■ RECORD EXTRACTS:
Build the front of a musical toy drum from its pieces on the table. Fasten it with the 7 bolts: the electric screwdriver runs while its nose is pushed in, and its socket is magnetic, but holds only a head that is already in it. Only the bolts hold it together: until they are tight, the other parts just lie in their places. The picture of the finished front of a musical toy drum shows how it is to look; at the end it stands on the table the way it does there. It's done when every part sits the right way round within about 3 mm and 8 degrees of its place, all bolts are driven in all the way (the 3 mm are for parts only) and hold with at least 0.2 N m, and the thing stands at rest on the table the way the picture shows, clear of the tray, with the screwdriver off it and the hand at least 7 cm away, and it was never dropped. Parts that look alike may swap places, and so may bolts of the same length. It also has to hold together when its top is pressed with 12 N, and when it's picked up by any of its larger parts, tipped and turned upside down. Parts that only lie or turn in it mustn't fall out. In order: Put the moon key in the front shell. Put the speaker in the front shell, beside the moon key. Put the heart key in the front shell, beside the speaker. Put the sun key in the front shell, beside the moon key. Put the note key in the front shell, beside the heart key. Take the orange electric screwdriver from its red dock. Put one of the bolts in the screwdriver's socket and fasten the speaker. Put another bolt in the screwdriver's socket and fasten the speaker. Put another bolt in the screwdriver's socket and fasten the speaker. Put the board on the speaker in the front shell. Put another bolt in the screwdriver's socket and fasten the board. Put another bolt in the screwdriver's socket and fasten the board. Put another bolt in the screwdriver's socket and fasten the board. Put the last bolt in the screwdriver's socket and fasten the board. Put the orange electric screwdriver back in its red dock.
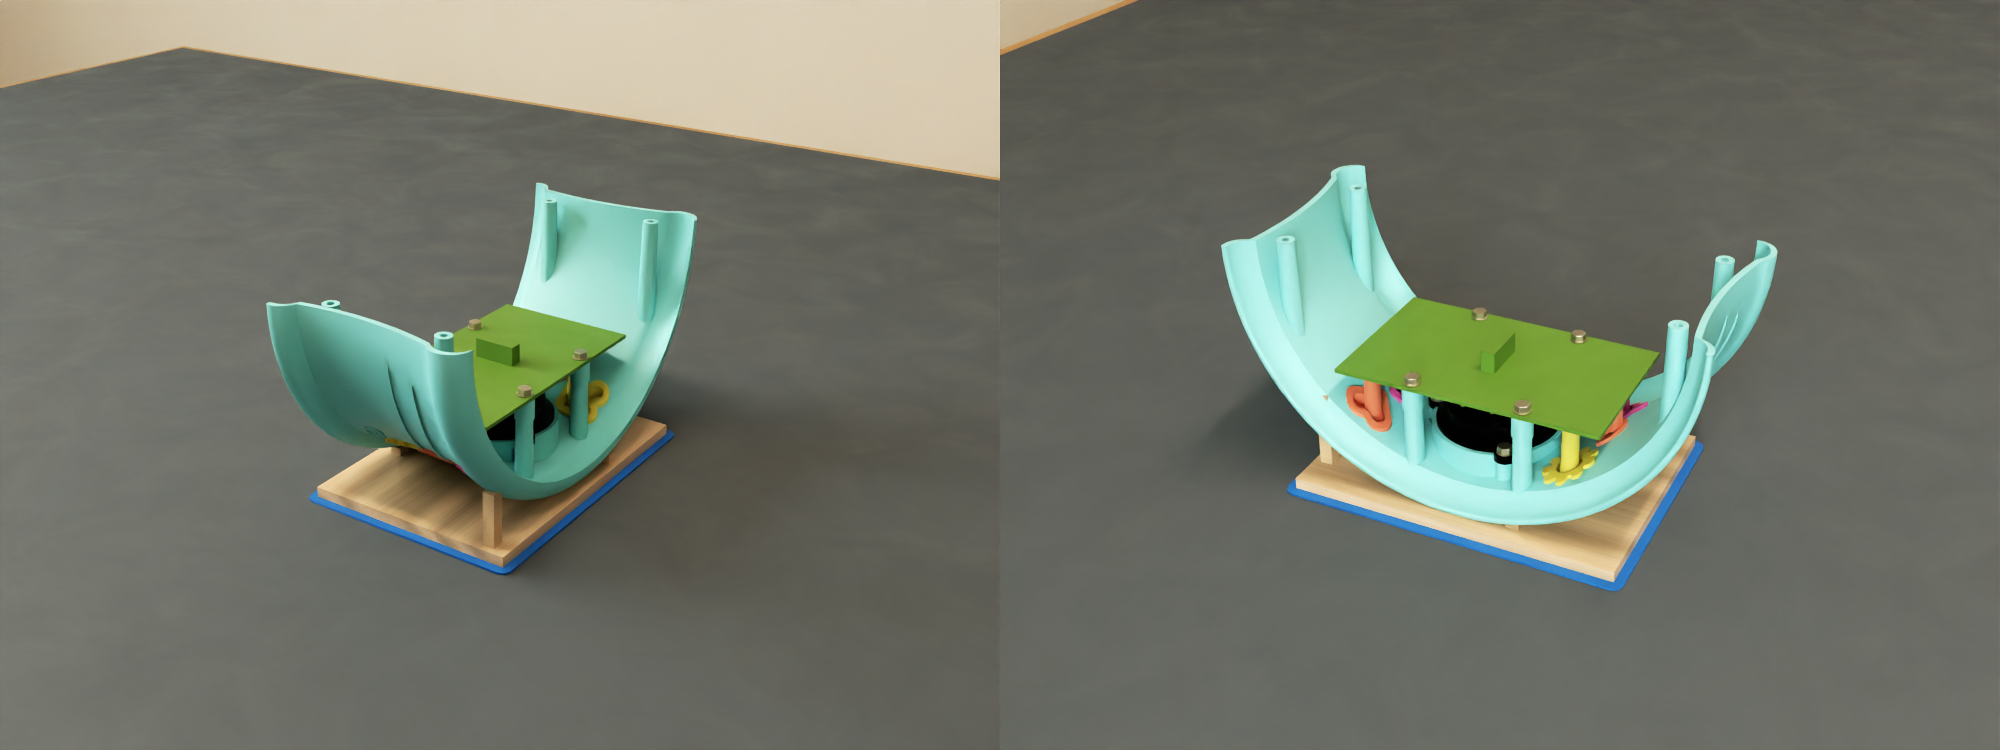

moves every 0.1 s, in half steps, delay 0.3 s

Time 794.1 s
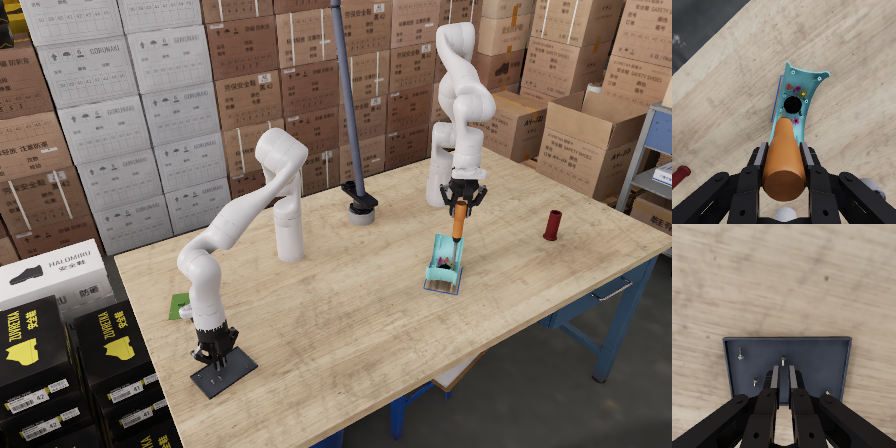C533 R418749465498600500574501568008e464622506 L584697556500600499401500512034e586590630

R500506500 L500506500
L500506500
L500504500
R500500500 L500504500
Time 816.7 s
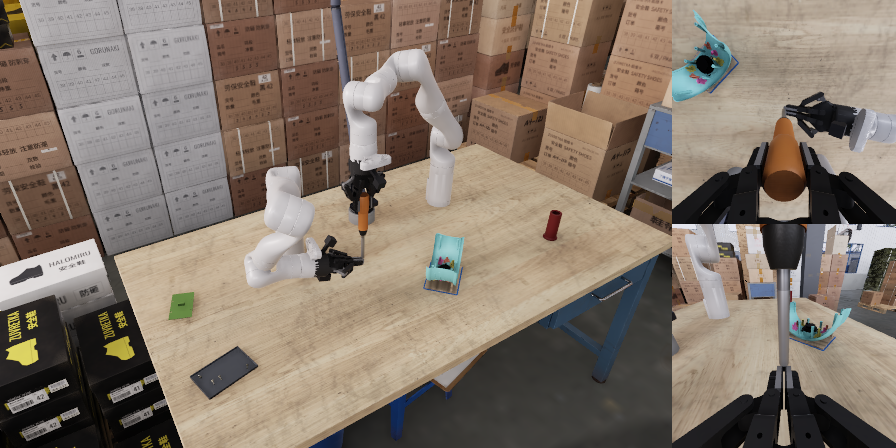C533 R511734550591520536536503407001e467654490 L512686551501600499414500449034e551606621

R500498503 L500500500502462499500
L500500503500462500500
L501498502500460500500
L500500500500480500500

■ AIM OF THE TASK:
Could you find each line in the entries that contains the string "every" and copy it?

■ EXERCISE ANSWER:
Build the front of a musical toy drum from its pieces on the table. Fasten it with the 7 bolts: the electric screwdriver runs while its nose is pushed in, and its socket is magnetic, but holds only a head that is already in it. Only the bolts hold it together: until they are tight, the other parts just lie in their places. The picture of the finished front of a musical toy drum shows how it is to look; at the end it stands on the table the way it does there. It's done when every part sits the right way round within about 3 mm and 8 degrees of its place, all bolts are driven in all the way (the 3 mm are for parts only) and hold with at least 0.2 N m, and the thing stands at rest on the table the way the picture shows, clear of the tray, with the screwdriver off it and the hand at least 7 cm away, and it was never dropped. Parts that look alike may swap places, and so may bolts of the same length. It also has to hold together when its top is pressed with 12 N, and when it's picked up by any of its larger parts, tipped and turned upside down. Parts that only lie or turn in it mustn't fall out. In order: Put the moon key in the front shell. Put the speaker in the front shell, beside the moon key. Put the heart key in the front shell, beside the speaker. Put the sun key in the front shell, beside the moon key. Put the note key in the front shell, beside the heart key. Take the orange electric screwdriver from its red dock. Put one of the bolts in the screwdriver's socket and fasten the speaker. Put another bolt in the screwdriver's socket and fasten the speaker. Put another bolt in the screwdriver's socket and fasten the speaker. Put the board on the speaker in the front shell. Put another bolt in the screwdriver's socket and fasten the board. Put another bolt in the screwdriver's socket and fasten the board. Put another bolt in the screwdriver's socket and fasten the board. Put the last bolt in the screwdriver's socket and fasten the board. Put the orange electric screwdriver back in its red dock.
moves every 0.1 s, in half steps, delay 0.3 s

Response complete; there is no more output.